I've seen a similar failure when the internal C code creates a stack that's bigger than the allocated stack space. It then writes onto the heap and then the moment the overwritten object is referenced it can cause a hard fault. This case may be different though.

dhalbert commented 5 years ago

We could add MP_STACK_CHECK() before the import code to see if we could catch this. This "manually" checks for the stack overflowing into the guard region, I believe.

dhalbert commented 5 years ago

@klardotsh Do you have a commit in your repo that provokes the problem? I'd like to test against it.

klardotsh commented 5 years ago

There's no commit for it explicitly (it got rebased away when I was squashing down my then-WIP branch), however removing everything above line 37 in https://github.com/KMKfw/kmk_firmware/blob/master/kmk/firmware.py (master branch of KMKfw/kmk_firmware) should trigger at least the RuntimeError - not sure if it repros the deadlock (it may?), and I didn't end up with time this weekend to construct an independent repro example, sadly.
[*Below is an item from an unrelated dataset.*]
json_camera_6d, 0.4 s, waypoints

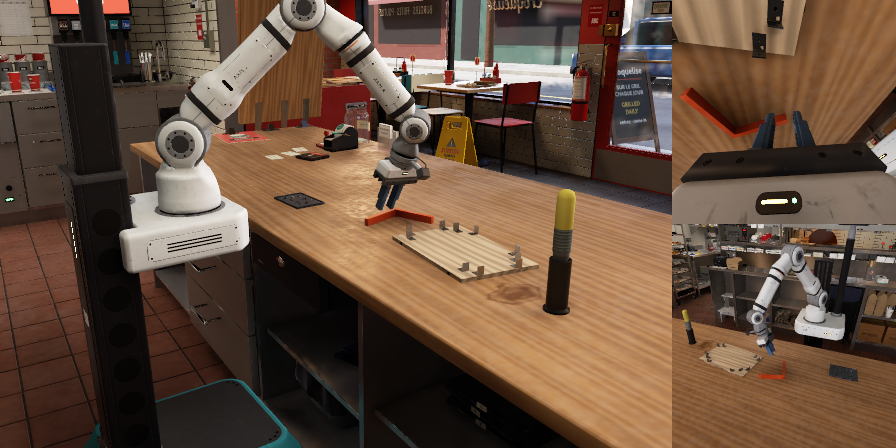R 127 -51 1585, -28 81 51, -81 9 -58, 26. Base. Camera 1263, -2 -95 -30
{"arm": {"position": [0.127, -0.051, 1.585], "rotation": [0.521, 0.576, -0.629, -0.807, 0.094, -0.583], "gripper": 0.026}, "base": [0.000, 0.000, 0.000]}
Flashing instructions for KMK are available at https://github.com/KMKfw/kmk_firmware/blob/master/docs/flashing.md (it rsyncs over the kmk folder, a main.py - using USER_KEYMAP=user_keymaps/klardotsh/klarank_featherm4.py, you'll end up in the same state as what I use at home - as well as one dependency from micropython-lib, the string standard library polyfill)

If that doesn't repro, I'll try to assemble a specific and shrunken-down repro example this week.

tannewt commented 5 years ago

I don't think this is an issue anymore because 1) we check to make sure the stack hasn't overwritten the heap now and go into safe mode if it does and 2) we can enter safe mode manually by clicking reset when the status neopixel is yellow.